MP3.com founder and former owner Michael Robertson shares his thoughts about it in an open letter. Including some very interesting information about the history of the service:
Along the way, MP3.com faced ups and downs in the business realm and the courthouse, but eventually was purchased by the largest music company in the world, Vivendi Universal. Last week, VU announced the sale of MP3.com to Cnet. Conspiracists have publicly said that VU’s intention all along was simply to shut down MP3.com, erasing the MP3 format and the digital collection of artists’ work; that’s complete nonsense. You don’t spend nearly $400 million on property you intend to destroy. In fact, VU deployed the technology and people from MP3.com throughout their media empire. VU now uses a customer tracking system across its media properties to manage email campaigns and profile music listeners in a scientific way.
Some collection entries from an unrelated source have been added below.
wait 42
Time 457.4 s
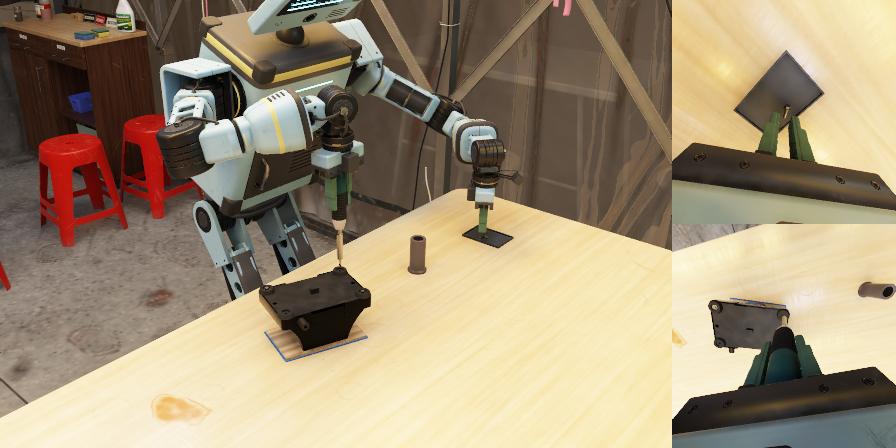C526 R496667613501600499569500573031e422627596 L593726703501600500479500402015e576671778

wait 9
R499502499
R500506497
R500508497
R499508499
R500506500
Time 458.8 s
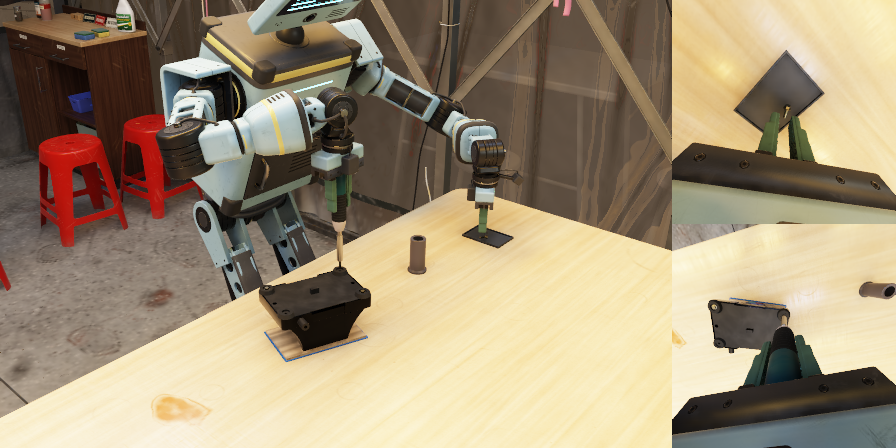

They took the digital publishing engine MP3.com perfected, and now have the most advanced digital publishing architecture in the world. Music goes from the recording studio directly into a digital library, where it can be sent to the CD pressing plant, music subscription systems, publishing libraries, and much more — all digitally and precisely tracked. VU also took the my.mp3 subscription system and used it as the foundation of the Pressplay, which became the recently launched Napster 2.0 music subscription system.
December 3rd is the cut of date. So if there is anything you like on MP3.com, you’ve got 13days to get it downloaded.